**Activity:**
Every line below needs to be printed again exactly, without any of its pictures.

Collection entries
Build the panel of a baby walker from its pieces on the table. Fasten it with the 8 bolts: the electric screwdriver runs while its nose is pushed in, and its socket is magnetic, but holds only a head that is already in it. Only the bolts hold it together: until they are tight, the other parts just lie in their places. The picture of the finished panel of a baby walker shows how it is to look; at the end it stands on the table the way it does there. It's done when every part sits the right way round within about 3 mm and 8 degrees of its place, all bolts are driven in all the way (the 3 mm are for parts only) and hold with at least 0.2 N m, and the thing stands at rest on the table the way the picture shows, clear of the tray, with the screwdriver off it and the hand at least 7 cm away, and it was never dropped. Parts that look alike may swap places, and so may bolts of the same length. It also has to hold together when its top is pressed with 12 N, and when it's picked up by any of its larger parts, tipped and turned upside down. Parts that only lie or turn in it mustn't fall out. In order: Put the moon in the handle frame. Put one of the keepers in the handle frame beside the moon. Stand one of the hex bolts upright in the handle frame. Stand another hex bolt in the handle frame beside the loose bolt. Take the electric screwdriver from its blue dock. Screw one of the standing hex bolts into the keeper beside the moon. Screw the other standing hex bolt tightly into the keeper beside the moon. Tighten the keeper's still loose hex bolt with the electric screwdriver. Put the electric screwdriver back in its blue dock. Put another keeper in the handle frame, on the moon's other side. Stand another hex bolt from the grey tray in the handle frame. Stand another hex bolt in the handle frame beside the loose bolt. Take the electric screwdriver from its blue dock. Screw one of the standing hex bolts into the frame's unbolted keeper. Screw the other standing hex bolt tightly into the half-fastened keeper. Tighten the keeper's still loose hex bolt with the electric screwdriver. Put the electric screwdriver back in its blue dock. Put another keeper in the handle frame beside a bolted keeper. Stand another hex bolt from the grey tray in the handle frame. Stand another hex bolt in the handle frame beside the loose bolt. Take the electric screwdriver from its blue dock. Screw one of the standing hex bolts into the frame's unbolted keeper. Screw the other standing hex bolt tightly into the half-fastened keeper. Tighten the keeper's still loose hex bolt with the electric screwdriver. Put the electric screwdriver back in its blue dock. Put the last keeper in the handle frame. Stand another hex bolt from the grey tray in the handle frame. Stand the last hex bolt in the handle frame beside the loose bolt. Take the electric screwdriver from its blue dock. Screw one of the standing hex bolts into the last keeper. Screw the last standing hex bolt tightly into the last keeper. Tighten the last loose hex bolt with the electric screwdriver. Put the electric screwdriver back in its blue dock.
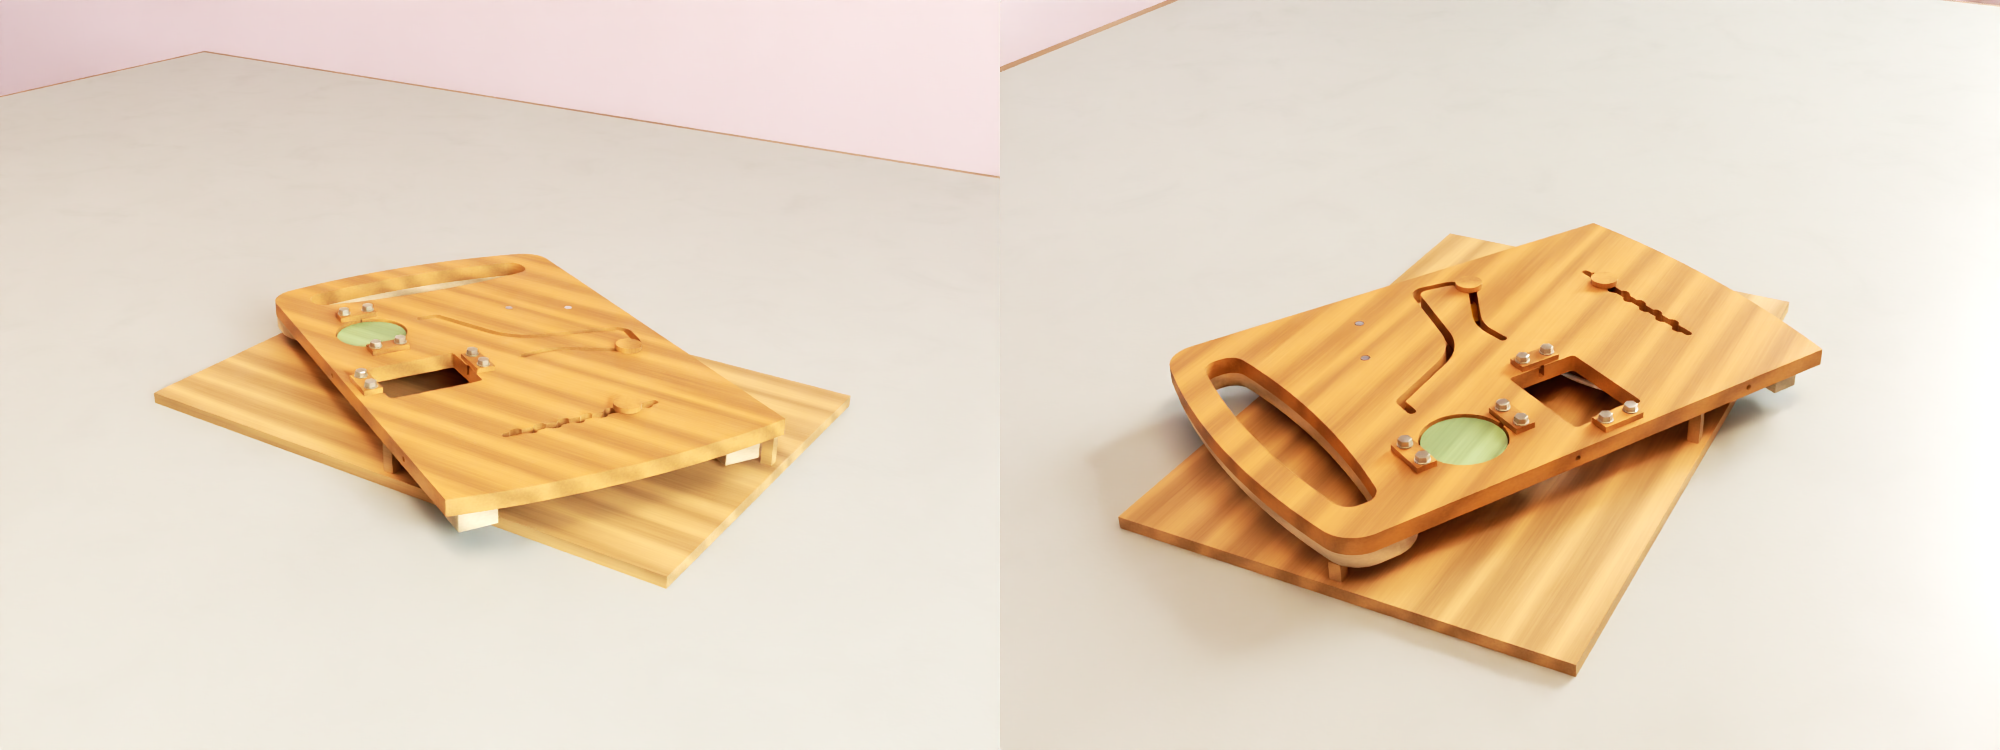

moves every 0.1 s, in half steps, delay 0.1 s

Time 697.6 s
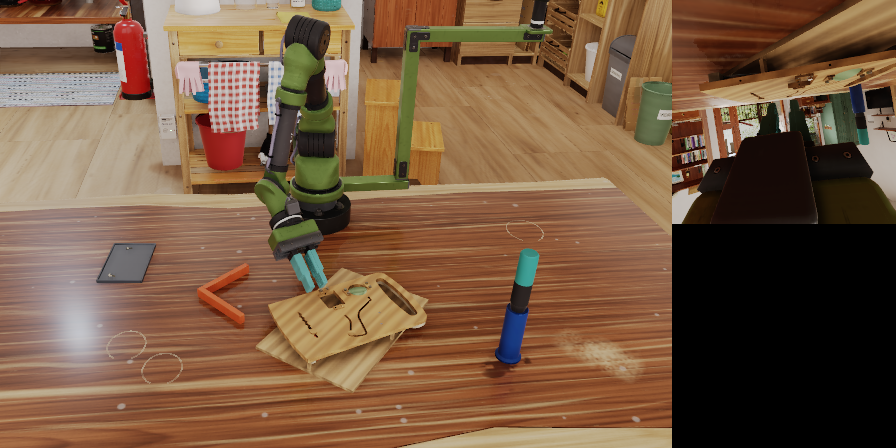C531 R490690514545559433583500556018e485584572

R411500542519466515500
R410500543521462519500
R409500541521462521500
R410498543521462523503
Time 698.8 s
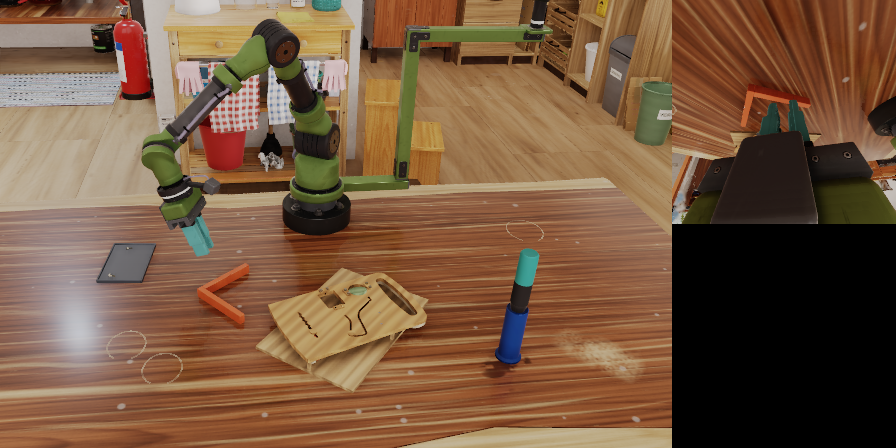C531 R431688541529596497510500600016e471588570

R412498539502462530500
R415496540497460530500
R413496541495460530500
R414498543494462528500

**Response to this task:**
Build the panel of a baby walker from its pieces on the table. Fasten it with the 8 bolts: the electric screwdriver runs while its nose is pushed in, and its socket is magnetic, but holds only a head that is already in it. Only the bolts hold it together: until they are tight, the other parts just lie in their places. The picture of the finished panel of a baby walker shows how it is to look; at the end it stands on the table the way it does there. It's done when every part sits the right way round within about 3 mm and 8 degrees of its place, all bolts are driven in all the way (the 3 mm are for parts only) and hold with at least 0.2 N m, and the thing stands at rest on the table the way the picture shows, clear of the tray, with the screwdriver off it and the hand at least 7 cm away, and it was never dropped. Parts that look alike may swap places, and so may bolts of the same length. It also has to hold together when its top is pressed with 12 N, and when it's picked up by any of its larger parts, tipped and turned upside down. Parts that only lie or turn in it mustn't fall out. In order: Put the moon in the handle frame. Put one of the keepers in the handle frame beside the moon. Stand one of the hex bolts upright in the handle frame. Stand another hex bolt in the handle frame beside the loose bolt. Take the electric screwdriver from its blue dock. Screw one of the standing hex bolts into the keeper beside the moon. Screw the other standing hex bolt tightly into the keeper beside the moon. Tighten the keeper's still loose hex bolt with the electric screwdriver. Put the electric screwdriver back in its blue dock. Put another keeper in the handle frame, on the moon's other side. Stand another hex bolt from the grey tray in the handle frame. Stand another hex bolt in the handle frame beside the loose bolt. Take the electric screwdriver from its blue dock. Screw one of the standing hex bolts into the frame's unbolted keeper. Screw the other standing hex bolt tightly into the half-fastened keeper. Tighten the keeper's still loose hex bolt with the electric screwdriver. Put the electric screwdriver back in its blue dock. Put another keeper in the handle frame beside a bolted keeper. Stand another hex bolt from the grey tray in the handle frame. Stand another hex bolt in the handle frame beside the loose bolt. Take the electric screwdriver from its blue dock. Screw one of the standing hex bolts into the frame's unbolted keeper. Screw the other standing hex bolt tightly into the half-fastened keeper. Tighten the keeper's still loose hex bolt with the electric screwdriver. Put the electric screwdriver back in its blue dock. Put the last keeper in the handle frame. Stand another hex bolt from the grey tray in the handle frame. Stand the last hex bolt in the handle frame beside the loose bolt. Take the electric screwdriver from its blue dock. Screw one of the standing hex bolts into the last keeper. Screw the last standing hex bolt tightly into the last keeper. Tighten the last loose hex bolt with the electric screwdriver. Put the electric screwdriver back in its blue dock.

moves every 0.1 s, in half steps, delay 0.1 s

Time 697.6 s
C531 R490690514545559433583500556018e485584572

R411500542519466515500
R410500543521462519500
R409500541521462521500
R410498543521462523503
Time 698.8 s
C531 R431688541529596497510500600016e471588570

R412498539502462530500
R415496540497460530500
R413496541495460530500
R414498543494462528500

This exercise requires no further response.